Thursday, April 21, 2005

What's in the name, part 2 

In the follow up to my yesterday's post, The Bottom Line has turned my attention to this "Daily Telegraph" opinion piece by Charles Moore, which makes a good argument for St Benedict, the founder of Western monasticism, as the inspiration for Ratzinger's Benedict XVI, rather than the World War One pontiff.

If you think that divining the message behind the new Pope's choice of name is a meaningless exercise for bored theo-historical nerds, think again. This is all getting very interesting:

"I would suggest a historically more distant inspiration as well: St Benedict, the man who had given birth to monasticism in the twilight of the Roman Empire. His 'rule' - his instructions to monks - laid the foundations, Ratzinger believes, for the methods of democracy. His spiritual spark kept the light of Christianity alive through centuries of darkness.

" 'Think of late antiquity,' Ratzinger once told an interviewer. 'Where St Benedict probably wasn't noted at all. He was also a dropout who came from noble Roman society and did something bizarre, something that later turned out to be the "ark on which the West survived".' "
Far be it for the humble me to try to get inside the head of the new Pope, but if I were to speculate, this is what Benedict XVI might be thinking:

1) The West, or more precisely Europe, is in trouble. The situation today closely mirrors the fall of the Western Roman Empire in the 5th century AD, when the once great and universal civilization slowly declined under the weight of external threats and internal problems.
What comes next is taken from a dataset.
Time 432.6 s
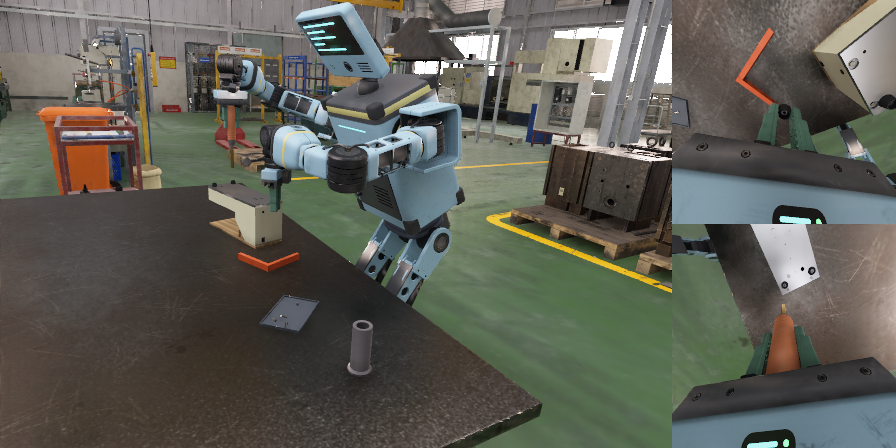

Ratzinger looks at the European Union today, with its declining birth rates, loss of morale and civility, decadence, public disengagement, increasingly out-of-touch elites, intrusive government and thinks: sadly, we've seen it all before (you might argue with each and all of these points, but remember - the point is how he perceives the situation).
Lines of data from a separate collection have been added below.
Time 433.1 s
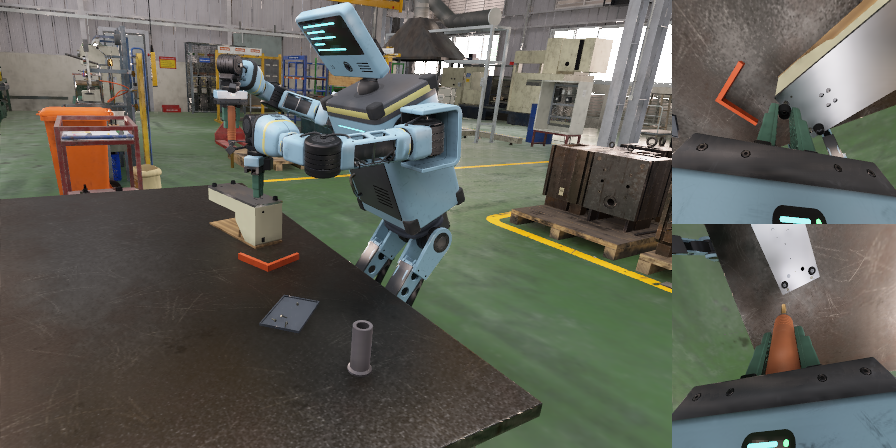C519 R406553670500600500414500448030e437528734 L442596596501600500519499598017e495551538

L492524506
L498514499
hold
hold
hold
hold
2) In this light, Ratzinger's
opposition to Muslim Turkey joining the Christian Europe in the European Union, as well as his distrust of multiculturalism, start to make a lot more sense. Again, think back to the 4th and 5th century AD, and how the slow infiltration (combined with outright invasion) by various barbarian tribes contributed to the death of the Western Empire and led to five centuries of Dark Ages. It's another deja-vu for Ratzinger, this time with migrants - mostly Muslim migrants - flooding into Europe, and with time and demographic trends going the way they're going, changing the complexion and character of the whole continent. In many ways, Ratzinger would think, the situation is even more dire than fifteen centuries ago: after all, most of the barbarian tribes were, or eventually became, Christian, and were attracted to the Western Empire because they wanted to partake in its fading glory (the Huns being virtually the only exception). For Ratzinger, the new wave of immigrants shares neither Europe's religion nor its culture, and doesn't want to assimilate but ultimately change the face of Europe.
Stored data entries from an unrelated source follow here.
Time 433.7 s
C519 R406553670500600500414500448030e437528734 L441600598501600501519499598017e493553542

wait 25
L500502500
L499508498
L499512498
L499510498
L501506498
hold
3) St Benedict, the founder of the Western monastic tradition, can be largely credited with helping to preserve the legacy of the Christianized Western Empire through five centuries of Dark Ages, when religion, writing, learning and culture (as they were) only survived sheltered inside a network of monasteries spanning the Western Europe. If we're in for another Dark Ages, and if the Church is again to be the bearer of a spark that will reignite the civilization one day, it needs shock troops rather than lukewarm masses, pure quality rather than adulterated quantity. Hence, Ratzinger's preference for a smaller but orthodox Catholic community over a lowest common denominator religious community without passion or zeal.

I might be misreading Ratzinger - maybe he does not think of the current situation in quite such apocalyptic terms - but the new Pontiff is clearly concerned about the survival of Christianity in our post-West West, and he won't roll over and accept any "inevitable trends".

As an aside, I had a feeling that this would eventually pop up: a reader sends me a link to this
World Net Daily story, which dredges up the Prophecies of St Malachy, a 12th century monk who is said to have listed all the pontiffs the Catholic Church had and will ever have, giving each a brief Latin motto. The pope number 110, De labore Solis, was the description of Pope John II, and "Labor of the sun" fits his life on many different levels. His successor, Gloria olivæ, "Glory of the olive" was thought to either refer to the Pope's skin color (hence Latin American or Mediterranean) or the fact that he will be a member of the Benedictine order, also known as Olivetans, who sport the olive branch as a symbol. Ratzinger is not a Benedictine, but he chose as his name the founder of the order, St Benedict.

Bad news: there is only one more Pope left, Peter the Roman, in whose pontificate the Church will face many persecutions, Rome will be destroyed, and the world will end. Something to look forward to.